If the individual probabilities are known, and the events are
independent, then you can do this iteratively as below. Works because
the intersection probabilities of any event combination are simply the
products of the individual probabilities.
probabilityOfUnion[a_, b_] := prob[a] + prob[b] - prob[a]*prob[b]
probabilityOfUnion[a_, b_, c__] := Module[
{ab, res},
prob[ab] = probabilityOfUnion[a, b];
res = probabilityOfUnion[ab, c];
Unset[prob[ab]];
res]
Here is an example.
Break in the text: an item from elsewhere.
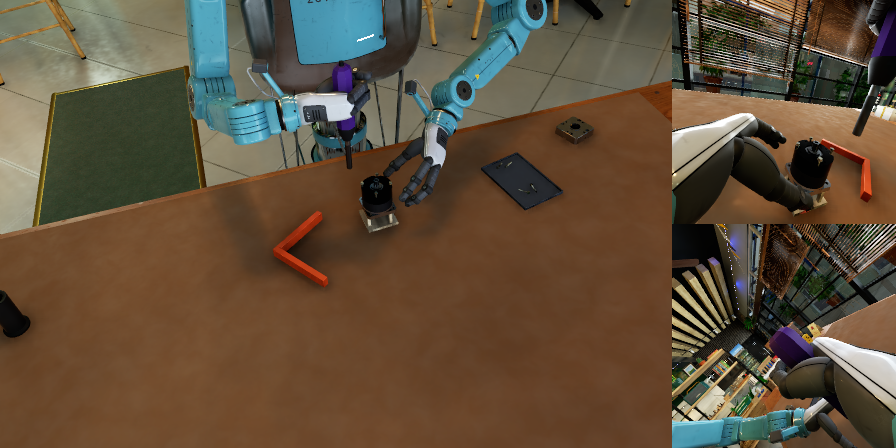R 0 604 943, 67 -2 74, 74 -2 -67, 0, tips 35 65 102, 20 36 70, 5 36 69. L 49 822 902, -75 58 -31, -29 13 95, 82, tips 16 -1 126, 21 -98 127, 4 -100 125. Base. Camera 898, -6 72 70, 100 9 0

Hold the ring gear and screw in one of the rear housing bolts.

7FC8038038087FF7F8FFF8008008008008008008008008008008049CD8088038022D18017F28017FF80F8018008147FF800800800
I randomly assign probabilities less than .2 to 15
independent events.
len = 15;
aa = Array[a, len];
Do[prob[a[j]] = RandomReal[.2], {j, len}]
We compute the union probability:
In[88]:= Apply[probabilityOfUnion, aa]
Out[88]= 0.8317
If you are willing to work directly with the probabilities of the
individual events, it can be code much more succinctly as below.
prob[ll : {_, _}] := Total[ll] - Apply[Times, ll]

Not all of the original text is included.